The bulls have been triumphant so far, as TSLA shares are now trading for more than $2,000… and the company’s market cap is approaching $400 billion. Will this continue?

For the bull case, watch this long (43-minute) conversation between Tesla Daily’s Rob Maurer and Mad Money’s Jim Cramer (hint: listen at 2x speed): Jim Cramer & Rob Maurer Discuss TSLA Stock, Elon Musk, Tesla’s Battery Day, and Tesla’s Advantages

For the bear case, here’s the latest from my friend Doug Kass of Seabreeze Partners, who thinks “the stock may represent the largest single bubble – as measured by market capitalization of nearly $400 billion – in history”…

Trade of the Week (and Investment Short) – Short Tesla ($2014)

* I have assiduously avoided shorting Tesla for years.

* No more…

Telsa’s shares have climbed from [roughly] $350/share on March 19, 2020 to over $2,000 today.

It can now be argued that Tesla’s shares represent not only a good short-term short but, at current prices, the stock may represent the largest single bubble – as measured by market capitalization of nearly $400 billion – in history.
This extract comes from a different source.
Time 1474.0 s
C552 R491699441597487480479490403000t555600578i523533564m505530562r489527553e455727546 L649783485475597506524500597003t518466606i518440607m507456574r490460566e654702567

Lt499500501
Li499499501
Here are the major points to my short investment thesis:

* Tesla has a shallow moat – the manufacturer has nothing that is proprietary in terms of electric car technology. Tesla’s competitors (in the U.S., Europe, and in China) have a century of experience consistently manufacturing and distributing high-quality automobiles which subsidized ongoing operating losses from their electric car endeavors.

* Polestar, Audi, Volkswagen (VLKAF), and others have highly rated electric vehicle (“EV”) offerings that are now or will be shortly offered.

* Adjusted for the sale of emission credits, Tesla has never been profitable in its 17 years of existence (despite having no competition and no need for advertising). In July, Tesla reported second quarter net income of $104 million, which included $428 million of pure profit emission credit sales, a revenue stream that will be drastically reduced later this year and which Tesla openly admits will disappear completely some time in 2021 (when other manufacturers have enough EVs of their own). Excluding that, Tesla lost $324 million and that’s before the accounting of a questionably low warranty reserve. The worrisome and accounting, recently pointed out by @WallStCynic, “depreciation and amortization was down (!) year over year despite a new factory coming on line. SG&A and research and development was also down year over year.” While sales are shrinking, the accounts receivable line is growing (remember this is a company that demands pre-payment before delivery.

* Tesla, at best, undertakes aggressive accounting. There are multiple lawsuits regarding the purchase of Solar City (which arguably bailed out the finances of Elon Musk and his family).

* Management turmoil at Tesla has intensified over the last one to two years.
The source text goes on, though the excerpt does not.